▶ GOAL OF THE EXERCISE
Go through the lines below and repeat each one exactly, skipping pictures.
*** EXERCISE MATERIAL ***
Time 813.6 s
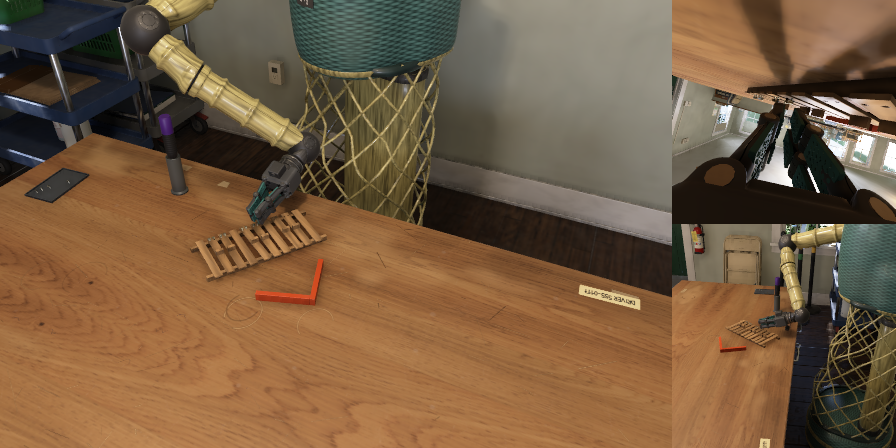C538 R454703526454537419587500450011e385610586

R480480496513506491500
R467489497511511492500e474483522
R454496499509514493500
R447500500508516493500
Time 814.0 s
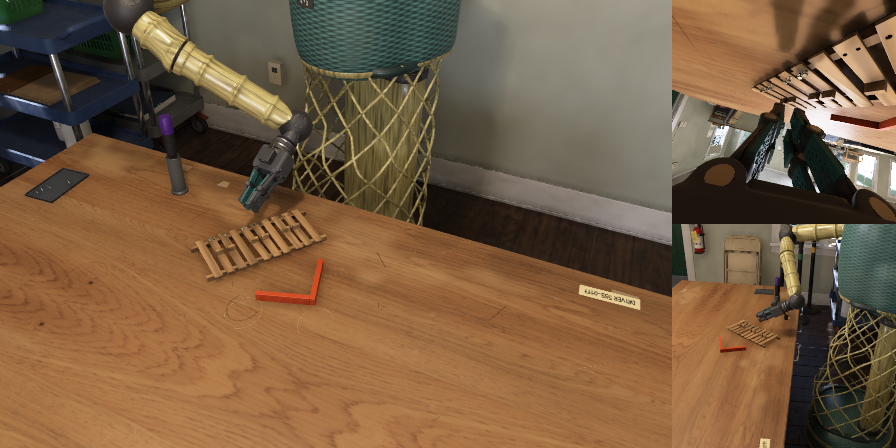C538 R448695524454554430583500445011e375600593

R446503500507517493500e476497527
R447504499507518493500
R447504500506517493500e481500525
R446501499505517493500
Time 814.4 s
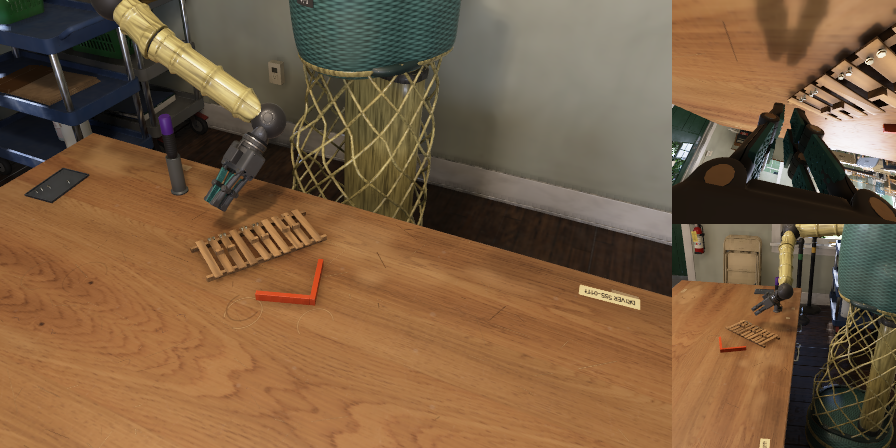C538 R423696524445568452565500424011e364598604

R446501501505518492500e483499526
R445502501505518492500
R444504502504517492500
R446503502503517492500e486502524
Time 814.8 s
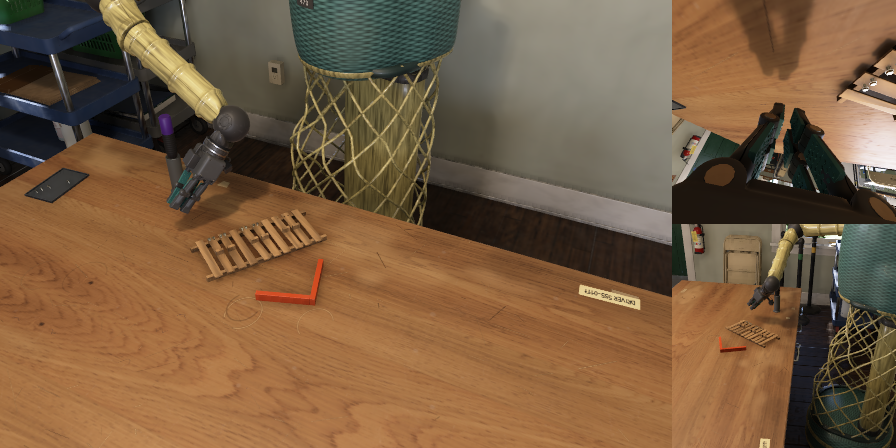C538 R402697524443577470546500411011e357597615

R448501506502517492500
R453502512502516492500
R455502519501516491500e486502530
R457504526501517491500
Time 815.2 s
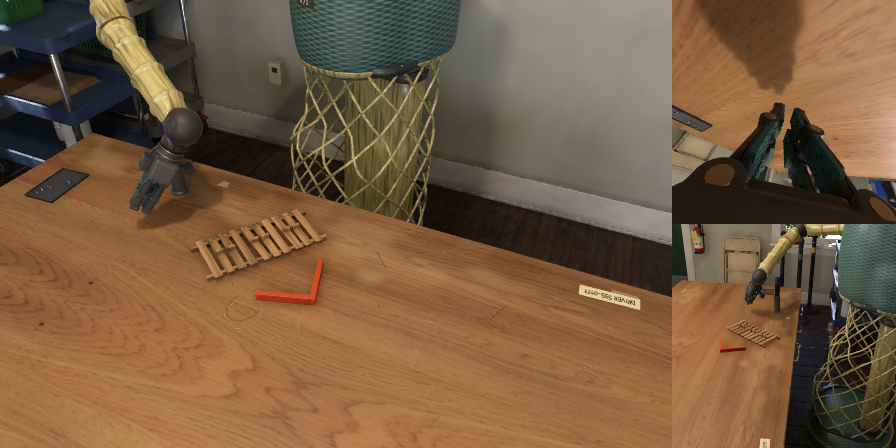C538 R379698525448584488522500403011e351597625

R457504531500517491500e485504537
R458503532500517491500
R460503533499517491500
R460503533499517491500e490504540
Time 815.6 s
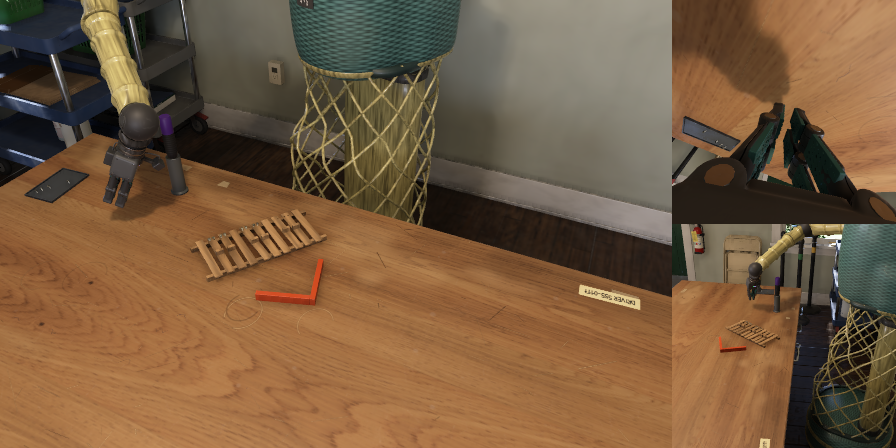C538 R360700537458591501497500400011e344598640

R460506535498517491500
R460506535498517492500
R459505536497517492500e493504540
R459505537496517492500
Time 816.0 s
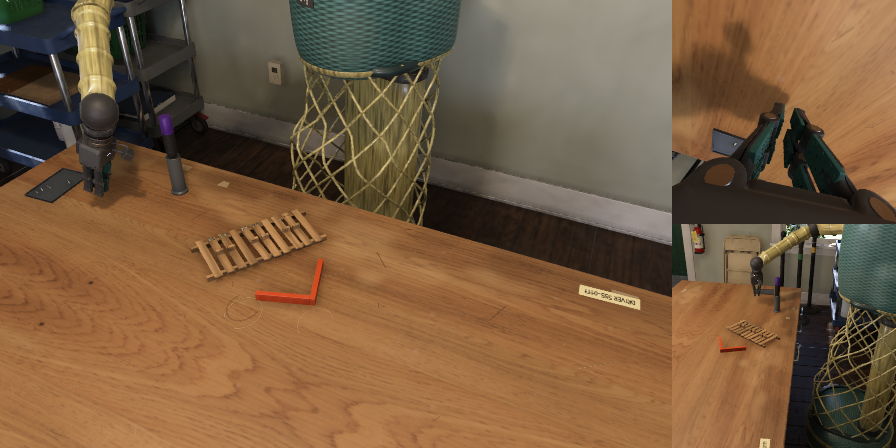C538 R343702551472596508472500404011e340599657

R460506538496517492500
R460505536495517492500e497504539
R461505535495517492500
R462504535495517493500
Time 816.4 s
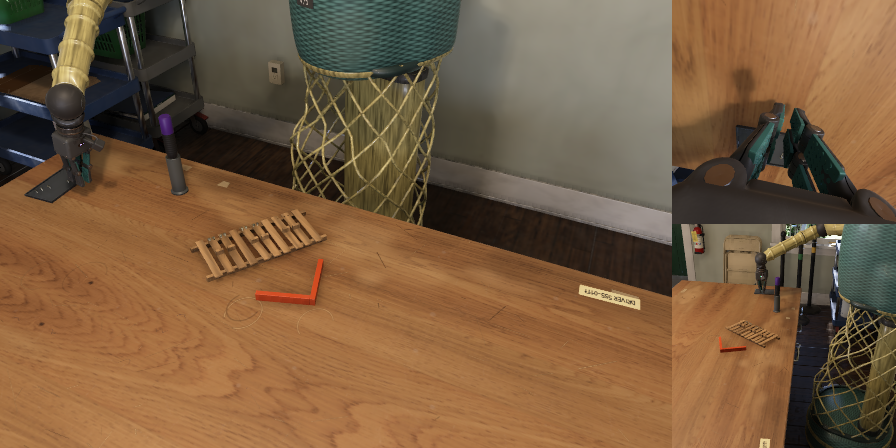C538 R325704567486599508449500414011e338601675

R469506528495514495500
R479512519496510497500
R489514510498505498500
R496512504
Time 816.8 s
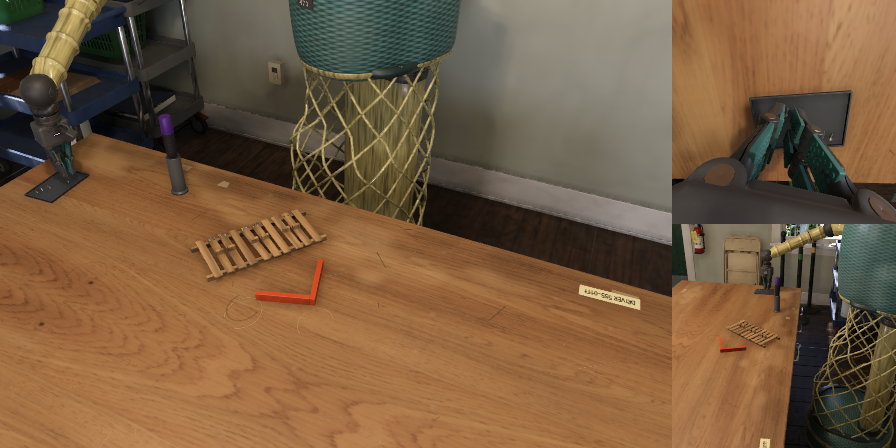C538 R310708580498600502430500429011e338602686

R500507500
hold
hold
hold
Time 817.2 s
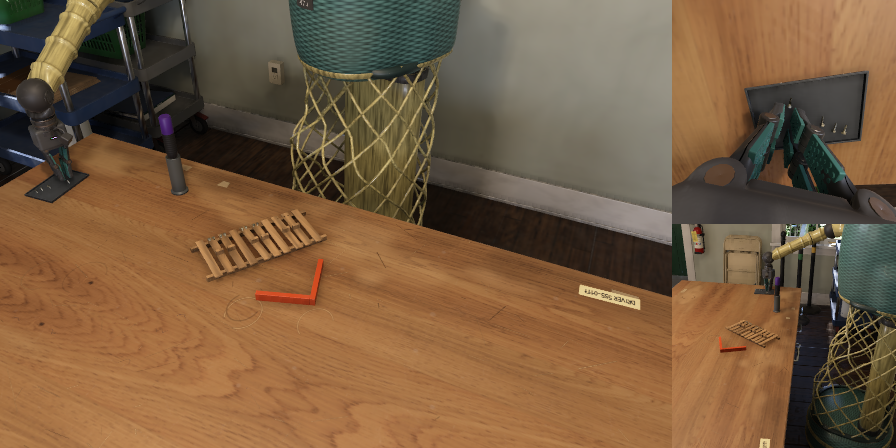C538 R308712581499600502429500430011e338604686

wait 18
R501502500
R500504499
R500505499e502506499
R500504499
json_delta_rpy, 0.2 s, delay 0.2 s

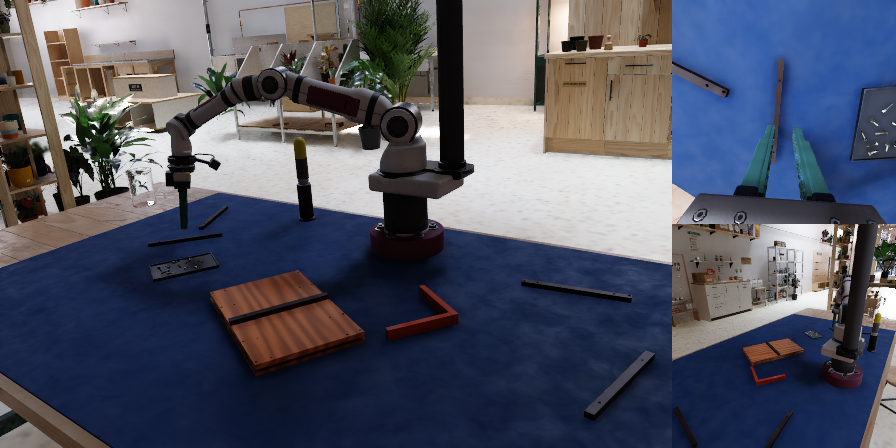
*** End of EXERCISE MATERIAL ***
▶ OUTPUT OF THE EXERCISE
Time 813.6 s
C538 R454703526454537419587500450011e385610586

R480480496513506491500
R467489497511511492500e474483522
R454496499509514493500
R447500500508516493500
Time 814.0 s
C538 R448695524454554430583500445011e375600593

R446503500507517493500e476497527
R447504499507518493500
R447504500506517493500e481500525
R446501499505517493500
Time 814.4 s
C538 R423696524445568452565500424011e364598604

R446501501505518492500e483499526
R445502501505518492500
R444504502504517492500
R446503502503517492500e486502524
Time 814.8 s
C538 R402697524443577470546500411011e357597615

R448501506502517492500
R453502512502516492500
R455502519501516491500e486502530
R457504526501517491500
Time 815.2 s
C538 R379698525448584488522500403011e351597625

R457504531500517491500e485504537
R458503532500517491500
R460503533499517491500
R460503533499517491500e490504540
Time 815.6 s
C538 R360700537458591501497500400011e344598640

R460506535498517491500
R460506535498517492500
R459505536497517492500e493504540
R459505537496517492500
Time 816.0 s
C538 R343702551472596508472500404011e340599657

R460506538496517492500
R460505536495517492500e497504539
R461505535495517492500
R462504535495517493500
Time 816.4 s
C538 R325704567486599508449500414011e338601675

R469506528495514495500
R479512519496510497500
R489514510498505498500
R496512504
Time 816.8 s
C538 R310708580498600502430500429011e338602686

R500507500
hold
hold
hold
Time 817.2 s
C538 R308712581499600502429500430011e338604686

wait 18
R501502500
R500504499
R500505499e502506499
R500504499
json_delta_rpy, 0.2 s, delay 0.2 s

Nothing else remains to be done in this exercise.